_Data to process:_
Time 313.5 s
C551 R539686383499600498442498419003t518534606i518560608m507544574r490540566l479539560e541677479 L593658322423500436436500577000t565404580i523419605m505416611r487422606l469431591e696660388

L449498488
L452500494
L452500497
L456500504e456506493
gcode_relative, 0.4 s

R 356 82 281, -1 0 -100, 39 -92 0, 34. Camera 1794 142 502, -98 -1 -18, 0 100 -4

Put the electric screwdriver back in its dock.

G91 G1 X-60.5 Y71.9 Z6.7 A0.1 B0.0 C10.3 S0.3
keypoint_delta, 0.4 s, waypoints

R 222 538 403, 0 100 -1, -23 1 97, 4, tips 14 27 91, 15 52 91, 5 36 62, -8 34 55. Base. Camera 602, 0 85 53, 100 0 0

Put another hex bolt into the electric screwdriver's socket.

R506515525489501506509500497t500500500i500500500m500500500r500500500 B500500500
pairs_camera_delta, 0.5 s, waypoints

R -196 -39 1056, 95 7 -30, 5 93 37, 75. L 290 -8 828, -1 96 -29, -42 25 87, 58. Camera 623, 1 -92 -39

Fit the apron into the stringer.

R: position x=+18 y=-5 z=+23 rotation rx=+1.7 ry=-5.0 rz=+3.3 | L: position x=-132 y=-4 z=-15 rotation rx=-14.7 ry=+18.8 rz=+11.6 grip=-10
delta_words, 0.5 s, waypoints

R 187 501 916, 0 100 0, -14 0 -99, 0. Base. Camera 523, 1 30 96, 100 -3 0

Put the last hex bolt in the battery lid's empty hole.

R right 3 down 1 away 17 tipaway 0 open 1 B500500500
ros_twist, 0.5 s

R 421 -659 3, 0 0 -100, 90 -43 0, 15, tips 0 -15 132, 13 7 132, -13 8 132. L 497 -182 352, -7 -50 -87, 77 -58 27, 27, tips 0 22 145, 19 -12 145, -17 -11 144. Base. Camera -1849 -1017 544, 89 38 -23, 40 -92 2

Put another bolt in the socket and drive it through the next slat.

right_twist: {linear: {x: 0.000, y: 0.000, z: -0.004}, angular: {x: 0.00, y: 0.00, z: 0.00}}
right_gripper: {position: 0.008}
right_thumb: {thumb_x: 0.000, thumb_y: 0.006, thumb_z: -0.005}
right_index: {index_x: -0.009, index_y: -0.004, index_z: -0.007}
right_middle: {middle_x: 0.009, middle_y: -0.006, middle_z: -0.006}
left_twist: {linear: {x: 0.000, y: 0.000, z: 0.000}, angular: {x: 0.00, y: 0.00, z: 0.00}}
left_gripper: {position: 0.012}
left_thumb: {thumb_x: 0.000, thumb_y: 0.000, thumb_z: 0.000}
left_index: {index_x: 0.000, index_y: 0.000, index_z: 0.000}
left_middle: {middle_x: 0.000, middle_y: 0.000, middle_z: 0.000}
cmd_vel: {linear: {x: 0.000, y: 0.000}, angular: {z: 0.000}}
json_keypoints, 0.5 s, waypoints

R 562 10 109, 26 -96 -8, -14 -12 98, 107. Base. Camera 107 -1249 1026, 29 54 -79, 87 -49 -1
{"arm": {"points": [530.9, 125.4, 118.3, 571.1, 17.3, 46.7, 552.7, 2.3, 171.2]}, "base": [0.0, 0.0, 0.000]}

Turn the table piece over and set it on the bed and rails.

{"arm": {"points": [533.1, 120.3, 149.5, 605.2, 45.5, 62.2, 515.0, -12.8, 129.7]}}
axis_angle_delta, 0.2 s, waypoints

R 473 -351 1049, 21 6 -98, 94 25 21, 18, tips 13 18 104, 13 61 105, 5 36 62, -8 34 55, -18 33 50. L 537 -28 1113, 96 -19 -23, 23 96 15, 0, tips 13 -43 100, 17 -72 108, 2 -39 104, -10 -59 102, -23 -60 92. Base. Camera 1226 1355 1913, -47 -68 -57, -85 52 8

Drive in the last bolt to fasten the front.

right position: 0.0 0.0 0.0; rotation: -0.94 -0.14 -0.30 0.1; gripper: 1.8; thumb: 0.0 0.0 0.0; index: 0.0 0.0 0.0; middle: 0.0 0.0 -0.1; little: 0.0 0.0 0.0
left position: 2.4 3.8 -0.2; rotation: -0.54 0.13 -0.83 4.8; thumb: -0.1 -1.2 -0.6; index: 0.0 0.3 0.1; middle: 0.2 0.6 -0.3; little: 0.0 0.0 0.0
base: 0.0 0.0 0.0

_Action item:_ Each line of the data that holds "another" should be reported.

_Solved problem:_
Put another hex bolt into the electric screwdriver's socket.
Put another bolt in the socket and drive it through the next slat.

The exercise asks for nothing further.